In regards to jspx, the examples I have seen of writing JSP in XML, and the
examples that I wrote myself, created very ugly code.

 This flexibility has found Spring MVC well suited for both Ajax
interactions and for REST applications. Version 3.0 of Spring MVC will
have slight enhancements that make it a top choice. I'm not sure how
Wicket competes here. I suspect it doesn't quite because it is much more
stateful.

 It is certainly correct that Wicket is a stateful framework, but so are *
our* applications. We make significant use of server-side state
(HttpSession), and transitioning to a full REST application would be a large
transition. If you know REST, you know that there is no server-side state,
but instead the state must be maintained via URL parameters. I think the
concept of REST is great for certain scenarios, but I do not think it is
fully appropriate for a desktop-like Web application. For example, in our
applications, REST would be useful for providing bookmarkable URLs to GET
documents. And that is elegantly supported by Wicket:
http://stuq.nl/weblog/2008-06-20/create-restful-urls-with-wicket

 For Ajax, there is now Spring JavaScript as you know and Spring will
continue to expand its support in this area integrating more of Dojo and
taking the best-of-breed approach. I know that you're on Ext right now
but Wicket custom approach isn't going to help with that either.
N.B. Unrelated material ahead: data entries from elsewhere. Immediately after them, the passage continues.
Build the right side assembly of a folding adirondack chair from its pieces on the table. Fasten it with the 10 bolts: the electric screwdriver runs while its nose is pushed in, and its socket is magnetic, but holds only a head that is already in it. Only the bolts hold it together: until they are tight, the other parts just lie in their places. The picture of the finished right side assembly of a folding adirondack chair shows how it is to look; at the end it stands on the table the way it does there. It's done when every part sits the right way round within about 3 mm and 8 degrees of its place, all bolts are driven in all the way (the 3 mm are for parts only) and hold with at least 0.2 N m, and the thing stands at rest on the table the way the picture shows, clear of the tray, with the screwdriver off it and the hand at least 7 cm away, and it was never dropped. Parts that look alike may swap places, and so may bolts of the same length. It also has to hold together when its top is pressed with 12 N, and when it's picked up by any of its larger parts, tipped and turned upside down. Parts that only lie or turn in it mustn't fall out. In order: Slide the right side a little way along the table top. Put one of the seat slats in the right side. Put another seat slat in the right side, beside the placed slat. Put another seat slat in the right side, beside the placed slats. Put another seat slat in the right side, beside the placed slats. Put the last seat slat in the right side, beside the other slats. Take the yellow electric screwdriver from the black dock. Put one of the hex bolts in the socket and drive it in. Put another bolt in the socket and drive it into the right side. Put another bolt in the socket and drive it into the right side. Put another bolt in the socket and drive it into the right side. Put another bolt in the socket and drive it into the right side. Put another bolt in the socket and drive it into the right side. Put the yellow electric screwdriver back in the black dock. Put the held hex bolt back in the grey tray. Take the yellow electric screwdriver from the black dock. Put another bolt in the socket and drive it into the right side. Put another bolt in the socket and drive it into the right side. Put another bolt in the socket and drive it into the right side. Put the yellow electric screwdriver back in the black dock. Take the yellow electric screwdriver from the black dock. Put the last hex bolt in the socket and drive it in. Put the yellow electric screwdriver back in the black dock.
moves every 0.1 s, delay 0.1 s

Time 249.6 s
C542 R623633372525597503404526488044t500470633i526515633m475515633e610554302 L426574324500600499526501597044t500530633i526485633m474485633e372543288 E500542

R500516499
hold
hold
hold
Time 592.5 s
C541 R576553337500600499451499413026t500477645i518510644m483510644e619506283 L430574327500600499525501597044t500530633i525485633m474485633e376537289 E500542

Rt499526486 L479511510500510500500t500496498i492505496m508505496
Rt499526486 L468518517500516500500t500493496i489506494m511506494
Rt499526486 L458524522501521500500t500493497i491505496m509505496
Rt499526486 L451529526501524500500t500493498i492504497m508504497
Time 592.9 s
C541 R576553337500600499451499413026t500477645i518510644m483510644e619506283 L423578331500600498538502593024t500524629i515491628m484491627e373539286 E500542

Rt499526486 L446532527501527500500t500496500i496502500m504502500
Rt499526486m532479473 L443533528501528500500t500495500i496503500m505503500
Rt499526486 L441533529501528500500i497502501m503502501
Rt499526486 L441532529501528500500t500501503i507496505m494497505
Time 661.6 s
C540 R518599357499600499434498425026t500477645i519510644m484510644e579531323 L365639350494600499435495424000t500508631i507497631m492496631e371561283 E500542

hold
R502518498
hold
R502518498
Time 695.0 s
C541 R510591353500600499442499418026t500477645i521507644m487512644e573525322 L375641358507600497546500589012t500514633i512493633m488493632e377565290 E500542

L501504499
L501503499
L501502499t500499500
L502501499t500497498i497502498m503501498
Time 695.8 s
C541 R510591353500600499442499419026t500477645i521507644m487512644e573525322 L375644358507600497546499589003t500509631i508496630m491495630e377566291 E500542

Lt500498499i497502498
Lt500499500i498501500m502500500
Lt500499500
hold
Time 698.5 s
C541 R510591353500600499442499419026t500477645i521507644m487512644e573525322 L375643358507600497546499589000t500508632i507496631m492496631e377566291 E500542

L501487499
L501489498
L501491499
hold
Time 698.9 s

 Wicket has great support for integrating other JavaScript libraries. There
is already integration with YUI, Dojo, Prototype, Scriptaculous, and some
other libraries (see
http://wicketstuff.org/confluence/display/STUFFWIKI/Wiki). From what I have
read, the next major version of Wicket will use YUI internally.

 In the end customers we talk to have chosen Spring MVC because it has a
much larger community and this is something that is very important if
you put in the context of migrating from one framework to another.

 I don't know how big the Spring MVC community is if you separate out those
that just use Spring Core and not Spring web features. I do know that Wicket
has a significant and very active community. Just post a question on the
mailing list and see how fast you get a response. Wicket is a top-level
Apache project and is not going to disappear. Besides, if we were solely
judging by user base, then JSF would clearly be the winner.

 The burden is on those proposing Wicket  to demonstrate it should be chosen
over Spring MVC that is a more natural fit on *multiple* levels.